Music is an art form whose medium is sound. Common elements of music are pitch (which governs melody and harmony), rhythm (and its associated concepts tempo, meter, and articulation), dynamics, and the sonic qualities of timbre and texture. The word derives from Greek μουσική (mousike), "(art) of the Muses".

The creation, performance, significance, and even the definition of music vary according to culture and social context. Music ranges from strictly organized compositions (and their recreation in performance), through improvisational music to aleatoric forms. Music can be divided into genres and subgenres, although the dividing lines and relationships between music genres are often subtle, sometimes open to individual interpretation, and occasionally controversial. Within "the arts", music may be classified as a performing art, a fine art, and auditory art.
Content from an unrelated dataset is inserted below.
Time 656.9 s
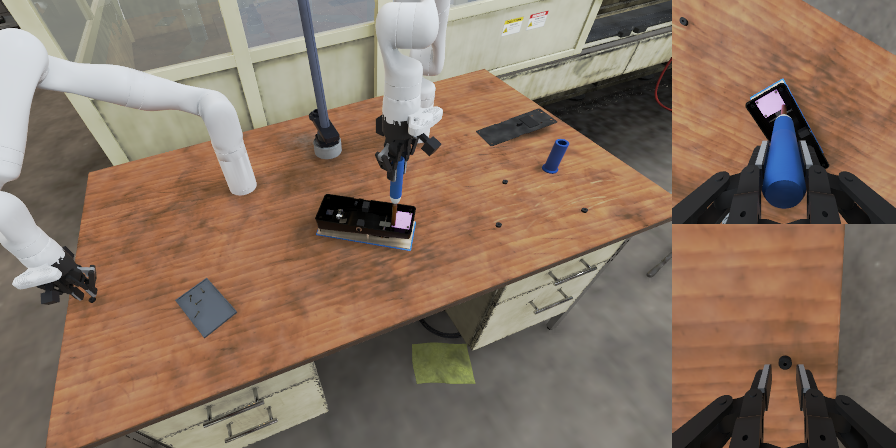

To many people in many cultures music is an important part of their way of life. Greek philosophers and ancient Indian philosophers defined music as tones ordered horizontally as melodies and vertically as harmonies. Common sayings such as "the harmony of the spheres" and "it is music to my ears" point to the notion that music is often ordered and pleasant to listen to. However, 20th-century composer John Cage thought that any sound can be music, saying, for example, "There is no noise, only sound." According to musicologist Jean-Jacques Nattiez, "the border between music and noise is always culturally defined—which implies that, even within a single society, this border does not always pass through the same place; in short, there is rarely a consensus.... By all accounts there is no single and intercultural universal concept defining what music might be, except that it is 'sound through time'."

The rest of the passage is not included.